Trust Region and Proximal policy optimization (TRPO and PPO)

Welcome to another journey towards unraveling the secrets behind Reinforcement
Learning. This time, we going to take a step back and return to policy
optimization in order to introduce two new methods: trust region policy
optimization (TRPO) and proximal policy optimization (PPO). Remember that in
policy gradients techniques, we try to optimize a policy objective function (the
expected accumulative reward) using gradient descent. Policy gradients are great
for continuous and large spaces but suffer from some problems.

High variance (which we address with Actor-critic models)
Delayed reward problem
Sample inefficiency
Learning rate highly affects training

Especially the last one troubled researchers for quite a long, because it is
very hard to find a suitable learning rate for the whole optimization process.
Small learning rate may cause vanishing gradients while large rate may cause
exploding gradient. In general, we need a method to change the policy not too
much but also not too little and even better to always improve our policy. One
fundamental paper in this direction is :

Trust region policy optimization (TRPO)

To ensure that the policy won’t move too far, we add a constraint to our
optimization problem in terms of making sure that the updated policy lies within
a trust region. Trust regions are defined as the region in which the local
approximations of the function are accurate. Ok, but what does that mean? In
trust regions, we determine the maximum step size and then we find the local
maximum of the policy within the region. By continuing the same process
iteratively, we find the global maximum. We can also expand or shrink the region
based on how good the new approximation is. That way we are certain that the new
policies can be trustworthy of not leading to dramatically bad policy
degradation. We can express mathematically the above constraint using KL
divergence( which you can think of as a distance between two probabilities
distributions):

The KL divergence between the new and the old policy must be lower than the
delta (δ), where delta is the size of the region. I could get into some math,
but I think that this will only complicate things rather than clarify them. So
essentially, we have just a constrained optimization problem.

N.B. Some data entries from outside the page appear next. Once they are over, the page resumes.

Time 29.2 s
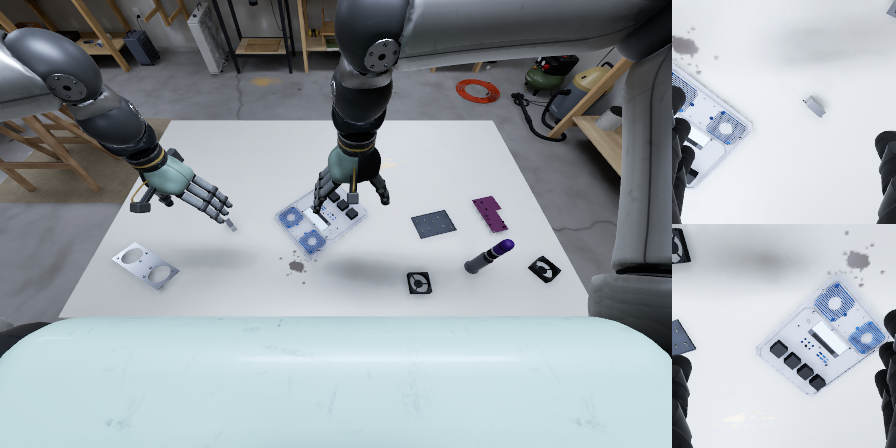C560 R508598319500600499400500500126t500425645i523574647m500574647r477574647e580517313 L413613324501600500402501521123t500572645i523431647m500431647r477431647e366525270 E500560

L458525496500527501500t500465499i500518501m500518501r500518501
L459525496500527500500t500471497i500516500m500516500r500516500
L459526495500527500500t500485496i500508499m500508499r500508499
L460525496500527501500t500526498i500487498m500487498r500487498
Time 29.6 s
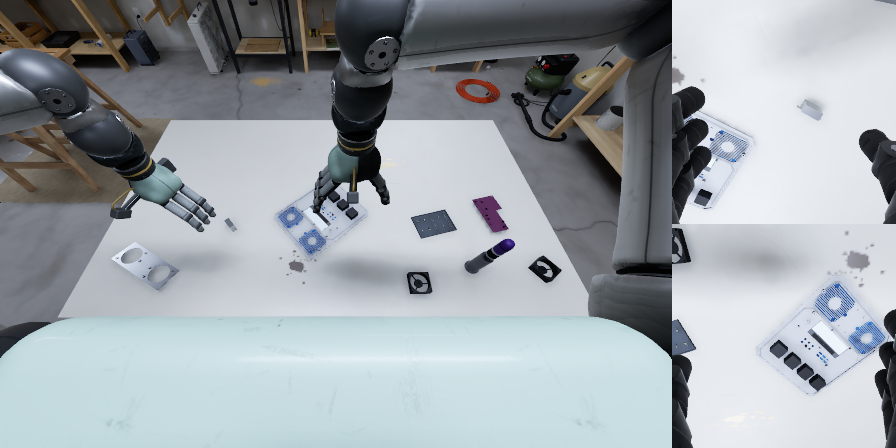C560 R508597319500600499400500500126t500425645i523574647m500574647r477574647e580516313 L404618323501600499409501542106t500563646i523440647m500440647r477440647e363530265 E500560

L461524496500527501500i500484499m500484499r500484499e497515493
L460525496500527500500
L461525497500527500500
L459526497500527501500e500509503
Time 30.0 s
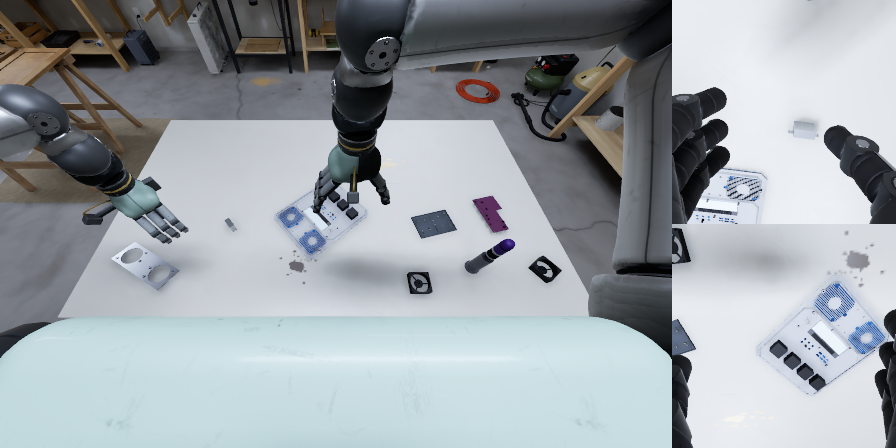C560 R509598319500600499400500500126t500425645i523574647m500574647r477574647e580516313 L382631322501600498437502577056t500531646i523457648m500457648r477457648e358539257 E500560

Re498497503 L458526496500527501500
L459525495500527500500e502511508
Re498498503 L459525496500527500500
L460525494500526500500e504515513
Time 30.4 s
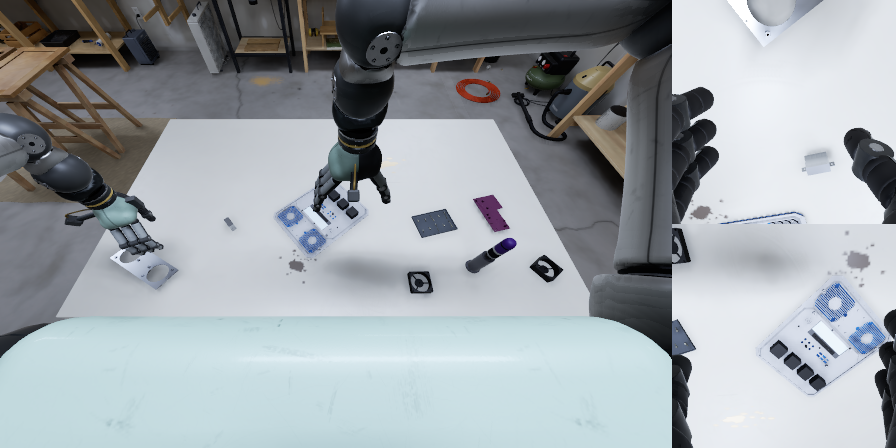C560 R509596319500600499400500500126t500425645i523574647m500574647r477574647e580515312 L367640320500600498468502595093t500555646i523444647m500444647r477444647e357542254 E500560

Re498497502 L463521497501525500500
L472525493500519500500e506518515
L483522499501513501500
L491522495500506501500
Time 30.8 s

\underset{\theta}{\operatorname{maximize}} \quad \hat{\mathbb{E}}_{t}\left[\frac{\pi_{\theta}\left(a_{t} | s_{t}\right)}{\pi_{\theta_{\text {old }}}\left(a_{t} | s_{t}\right)} \hat{A}_{t}\right]

\text { subject to } \quad \mathbb{E}_{t}\left[\mathrm{KL}\left[\pi_{\theta_{\text {old }}}\left(\cdot | s_{t}\right), \pi_{\theta}\left(\cdot | s_{t}\right)\right]\right] \leq \delta

The question now is how we solve a constrained optimization problem? Using the
Conjugate Gradient
method. We can, of
course, solve the problem analytically (natural gradient descent), but it is
computational ineffective. If you dust of your knowledge on numerical
mathematics, you might remember that the conjugate gradient method provides a
numeric solution to a system of equations. That is way better from a
computational perspective. So all we have to do is to approximate linearly the
objective function and quadratically the constraint and let the conjugate
gradient do its work.

To wrap it all up, the algorithm has the following steps:

We run a set of trajectories and collect the policies
Estimate the advantages using advantage estimation algorithm
Solve the constrained optimization problem using conjugate gradient
Repeat

Generally speaking, trust regions are considered pretty standard methods to
approach optimization problems. The tricky part is to apply them in a
reinforcement learning context in a way that provides an advantage over simple
policy gradients.

Although TRPO is a very powerful algorithm, it suffers from a significant
problem: that bloody constraint, which adds additional overhead to our
optimization problem. I mean it forces us to use the conjugate gradient method
and baffled us with linear and quadratic approximations. Wouldn’t it be nice if
the could somehow include the constraint directly into our optimization
objective? As you might have guessed that is exactly what Proximal policy
optimization does.

Proximal policy optimization (PPO)

This simple idea gave us a quite simpler and more intuitive algorithm than TRPO.
And it turns out that it outperforms many of the existing techniques most of the
time. So instead of adding a constraint separately, we incorporate it inside the
objective function as a penalty (we subtract the KL divergence times a constant
C from the function).

\underset{\theta}{\operatorname{maximize}} \sum_{n=1}^{N} \frac{\pi_{\theta}\left(a_{n} | s_{n}\right)}{\pi_{\theta_{\text {old }}}\left(a_{n} | s_{n}\right)} \hat{A}_{n}-C \cdot \overline{\mathrm{KL}}_{\pi_{\theta_{\text {old }}}}\left(\pi_{\theta}\right)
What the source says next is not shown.